Старик все понял. Легонько кивнул, как будто взволнованный новостью. Такую картину мой отец видел во сне, словно, сказал он, со стороны, как если бы он уже умер.
— Трудно будет уйти, — проговорил старик. — Все эти люди действительно переживают. Они будут чувствовать себя потерянными. Не долго, конечно. Живые находят способ успокоиться. Но в ближайшее время это будет трудно сделать. Твоя мать…
— Ее это заставляет нервничать, — перебил я. — Все эти люди во дворе, день и ночь напролет. Ее можно понять.
— Конечно, — согласился он. — Да к тому же еще и весь этот беспорядок. Мы окончательно вытоптали лужайку перед домом, посадки.
— Не без этого.
— Не о чем беспокоиться, — сказал он тоном, заставившим меня поверить ему. — Мы оставим все таким, как было до нашего прихода.
— Она будет довольна.
Тут ко мне подбежала женщина, схватила меня за рубашку и прижалась к ней заплаканным лицом, словно желая убедиться, что я настоящий и не грежусь ей.
— Уильям Блум? — закричала она. — Ведь ты Уильям Блум, да?
— Да, — ответил я, отступая назад, но она не отпускала меня. — Это я.
— Передай это отцу. — И она сунула мне в руки маленькую шелковую подушечку. — В ней целебные травы, — сказала она. — Я сама ее сшила. Травы могут ему помочь.
— Спасибо, — поблагодарил я. — Обязательно передам.
— Знаешь, он спас мне жизнь, — говорила она. — Случился ужасный пожар. Он рисковал жизнью, спасая меня. И вот сегодня я здесь.
— Но не надолго, — сказал старик. — Он попросил нас уйти.
— Эдвард? Эдвард Блум попросил нас уйти?
— Нет, — ответил старик. — Его жена и сын.
Она покорно кивнула:
— Как ты и говорил. Придет сын и попросит нас уйти. Все, как ты говорил.
— Мама попросила меня об этом, — стал я, начиная уставать от этого загадочного разговора. — Мне это не доставляет особой радости.
Неожиданно раздался громкий общий вздох. Взгляды всех были устремлены на окна второго этажа, где стоял мой отец и махал людям, которые ему снились. На нем был желтый купальный халат, он улыбался им и, узнавая кого-нибудь в толпе, поднимал брови и приветствовал его: «У тебя все в порядке? Рад видеть тебя!» — прежде чем перейти к другому. Все махали ему, кричали, радовались, а потом, после того что походило на очень короткое явление вождя народу, махнул напоследок, повернулся и скрылся в полутьме комнаты.
— Ну, — сияя, сказал старик, — это было нечто, правда? Он выглядел неплохо. Очень даже неплохо.
— Вы хорошо за ним ухаживаете, — сказала женщина.
— Продолжайте свое великое дело!
— Я всем обязан твоему отцу! — крикнул мне кто-то из расположившихся под магнолией, и следом раздался хор голосов, люди наперебой кричали об Эдварде Блуме и его благородных деяниях. Я чувствовал себя как под перекрестным огнем, они кричали все разом, пока старик не поднял руку, заставив их умолкнуть.

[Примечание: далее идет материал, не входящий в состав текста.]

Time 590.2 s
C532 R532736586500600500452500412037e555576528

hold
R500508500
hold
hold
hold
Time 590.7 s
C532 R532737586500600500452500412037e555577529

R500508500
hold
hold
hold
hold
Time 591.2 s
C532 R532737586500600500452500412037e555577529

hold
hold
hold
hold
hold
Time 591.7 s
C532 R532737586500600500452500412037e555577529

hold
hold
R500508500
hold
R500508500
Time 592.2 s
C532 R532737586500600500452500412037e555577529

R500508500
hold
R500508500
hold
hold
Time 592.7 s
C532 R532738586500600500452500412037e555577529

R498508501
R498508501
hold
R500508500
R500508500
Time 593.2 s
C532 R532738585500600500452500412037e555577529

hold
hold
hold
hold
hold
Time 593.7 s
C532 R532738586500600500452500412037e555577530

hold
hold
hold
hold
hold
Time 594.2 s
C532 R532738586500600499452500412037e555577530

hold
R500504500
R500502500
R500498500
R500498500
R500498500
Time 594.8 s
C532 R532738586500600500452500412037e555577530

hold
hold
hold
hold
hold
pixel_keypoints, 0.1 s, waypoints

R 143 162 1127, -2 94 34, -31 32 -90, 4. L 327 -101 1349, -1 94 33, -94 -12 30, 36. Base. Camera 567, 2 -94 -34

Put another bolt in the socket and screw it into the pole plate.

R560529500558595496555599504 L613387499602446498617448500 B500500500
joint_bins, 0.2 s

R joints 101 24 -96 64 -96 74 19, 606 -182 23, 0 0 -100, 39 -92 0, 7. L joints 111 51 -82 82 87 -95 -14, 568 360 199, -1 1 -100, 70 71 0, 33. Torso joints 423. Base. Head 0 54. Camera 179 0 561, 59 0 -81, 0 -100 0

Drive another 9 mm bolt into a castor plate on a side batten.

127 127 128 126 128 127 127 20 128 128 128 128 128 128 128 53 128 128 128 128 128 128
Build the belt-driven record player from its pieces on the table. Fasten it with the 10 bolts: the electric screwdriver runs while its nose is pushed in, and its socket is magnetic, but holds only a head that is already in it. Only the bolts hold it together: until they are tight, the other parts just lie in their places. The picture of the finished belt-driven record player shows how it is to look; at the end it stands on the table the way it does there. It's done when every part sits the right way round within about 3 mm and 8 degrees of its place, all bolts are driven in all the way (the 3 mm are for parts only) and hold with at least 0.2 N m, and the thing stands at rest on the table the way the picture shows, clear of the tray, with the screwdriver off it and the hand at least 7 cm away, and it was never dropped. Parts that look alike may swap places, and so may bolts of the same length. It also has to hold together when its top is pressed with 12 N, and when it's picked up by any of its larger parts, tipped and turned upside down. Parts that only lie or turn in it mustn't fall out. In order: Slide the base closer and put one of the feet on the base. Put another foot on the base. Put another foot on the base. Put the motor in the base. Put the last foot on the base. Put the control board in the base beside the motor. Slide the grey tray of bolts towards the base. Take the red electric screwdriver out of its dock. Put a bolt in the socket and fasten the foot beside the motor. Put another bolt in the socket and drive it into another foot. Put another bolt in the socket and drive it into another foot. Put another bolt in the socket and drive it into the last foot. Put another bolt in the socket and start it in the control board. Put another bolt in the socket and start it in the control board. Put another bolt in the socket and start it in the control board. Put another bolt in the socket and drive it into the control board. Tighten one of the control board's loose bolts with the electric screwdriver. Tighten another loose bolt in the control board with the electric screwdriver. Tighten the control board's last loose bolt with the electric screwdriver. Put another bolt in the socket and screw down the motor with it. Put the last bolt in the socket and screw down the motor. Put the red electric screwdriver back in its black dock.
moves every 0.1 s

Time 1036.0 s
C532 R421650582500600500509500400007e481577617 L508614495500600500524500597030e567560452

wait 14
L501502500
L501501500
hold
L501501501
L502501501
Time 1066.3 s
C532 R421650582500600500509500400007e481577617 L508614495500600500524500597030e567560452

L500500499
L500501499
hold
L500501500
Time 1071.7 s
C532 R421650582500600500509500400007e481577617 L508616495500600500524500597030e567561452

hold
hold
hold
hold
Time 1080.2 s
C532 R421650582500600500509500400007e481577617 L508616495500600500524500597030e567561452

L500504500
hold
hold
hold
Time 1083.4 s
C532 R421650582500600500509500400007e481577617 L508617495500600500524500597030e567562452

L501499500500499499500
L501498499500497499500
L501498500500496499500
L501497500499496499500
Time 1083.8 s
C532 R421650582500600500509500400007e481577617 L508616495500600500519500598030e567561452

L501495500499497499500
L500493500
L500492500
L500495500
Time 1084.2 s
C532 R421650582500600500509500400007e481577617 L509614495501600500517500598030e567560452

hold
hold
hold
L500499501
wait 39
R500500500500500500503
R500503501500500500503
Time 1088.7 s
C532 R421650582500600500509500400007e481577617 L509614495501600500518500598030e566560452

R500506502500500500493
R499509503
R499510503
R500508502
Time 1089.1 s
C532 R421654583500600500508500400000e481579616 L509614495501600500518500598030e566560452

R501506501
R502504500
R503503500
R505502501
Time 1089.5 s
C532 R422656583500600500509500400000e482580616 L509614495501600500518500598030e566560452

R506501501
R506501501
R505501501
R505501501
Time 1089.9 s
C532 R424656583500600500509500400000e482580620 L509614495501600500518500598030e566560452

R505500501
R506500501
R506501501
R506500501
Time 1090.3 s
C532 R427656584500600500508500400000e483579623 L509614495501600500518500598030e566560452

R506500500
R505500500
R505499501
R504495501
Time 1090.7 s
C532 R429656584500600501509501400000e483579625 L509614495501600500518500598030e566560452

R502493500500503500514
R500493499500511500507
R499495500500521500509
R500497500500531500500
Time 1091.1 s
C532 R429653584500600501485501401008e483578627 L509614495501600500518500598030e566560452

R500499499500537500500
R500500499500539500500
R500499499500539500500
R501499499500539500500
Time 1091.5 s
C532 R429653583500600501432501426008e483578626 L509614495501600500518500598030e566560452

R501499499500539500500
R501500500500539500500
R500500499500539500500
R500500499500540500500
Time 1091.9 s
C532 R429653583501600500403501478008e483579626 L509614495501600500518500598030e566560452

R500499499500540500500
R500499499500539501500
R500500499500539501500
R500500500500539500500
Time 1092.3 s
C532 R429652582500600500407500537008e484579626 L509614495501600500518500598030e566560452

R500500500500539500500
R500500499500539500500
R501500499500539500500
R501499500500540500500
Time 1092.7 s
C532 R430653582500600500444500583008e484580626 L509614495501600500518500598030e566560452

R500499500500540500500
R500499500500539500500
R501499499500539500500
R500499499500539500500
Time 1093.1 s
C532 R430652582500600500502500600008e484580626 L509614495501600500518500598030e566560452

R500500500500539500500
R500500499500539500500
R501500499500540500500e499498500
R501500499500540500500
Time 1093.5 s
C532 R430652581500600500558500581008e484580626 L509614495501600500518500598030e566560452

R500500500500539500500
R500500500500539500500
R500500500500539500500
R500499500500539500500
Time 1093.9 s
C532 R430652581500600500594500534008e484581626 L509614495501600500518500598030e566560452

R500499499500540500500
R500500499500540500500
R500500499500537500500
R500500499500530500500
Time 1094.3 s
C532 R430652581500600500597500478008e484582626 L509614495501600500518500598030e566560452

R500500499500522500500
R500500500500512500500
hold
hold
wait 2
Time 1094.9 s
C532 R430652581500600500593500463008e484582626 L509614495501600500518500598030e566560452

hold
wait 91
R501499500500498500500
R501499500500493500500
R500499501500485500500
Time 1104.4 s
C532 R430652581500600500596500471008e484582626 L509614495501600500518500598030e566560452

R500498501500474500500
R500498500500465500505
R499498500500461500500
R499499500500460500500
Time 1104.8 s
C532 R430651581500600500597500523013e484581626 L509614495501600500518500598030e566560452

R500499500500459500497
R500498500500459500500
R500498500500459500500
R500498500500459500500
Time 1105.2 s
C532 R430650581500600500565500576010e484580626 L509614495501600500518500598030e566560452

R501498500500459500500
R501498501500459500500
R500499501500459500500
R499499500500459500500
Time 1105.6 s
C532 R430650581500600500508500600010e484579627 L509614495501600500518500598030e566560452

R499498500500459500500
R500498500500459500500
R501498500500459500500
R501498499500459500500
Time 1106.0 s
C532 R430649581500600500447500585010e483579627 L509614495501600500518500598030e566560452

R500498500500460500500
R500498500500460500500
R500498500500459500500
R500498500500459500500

— Вот видишь, — сказал старик, обращаясь ко мне. — Каждый из нас может рассказать свою историю, связанную с твоим отцом, точно так же как и ты. Как он принимал в нас участие, помогал нам, давал работу, ссужал деньгами, отпускал товар по оптовым ценам. Множество историй, невероятных и обыкновенных. В них весь он. В них итог его жизни. Вот почему мы здесь, Уильям. Мы — частицы него, того, какой он есть, точно так же как он — частица нас. Ты, вижу, еще не понимаешь?
Я не понимал. Но, когда наши взгляды сошлись на долгое мгновение, я, снящийся моему отцу, вспомнил, где мы прежде встречались.
— А что мой отец сделал для вас? — спросил я, и старик улыбнулся.
— Он меня рассмешил, — ответил старик.
И я это знал. Во сне, который рассказал мне отец, я это знал. И с этим знанием я пошел по дорожке обратно в тепло и свет моего дома.
— Для чего у слона хобот?
И, закрывая за собой дверь, я услышал позади мощный бас старика. И проговорил вместе с ним:
— Он у него вместо «бардачка».
Следом раздался гомерический хохот.
Так кончается сон моего умирающего отца о его смерти.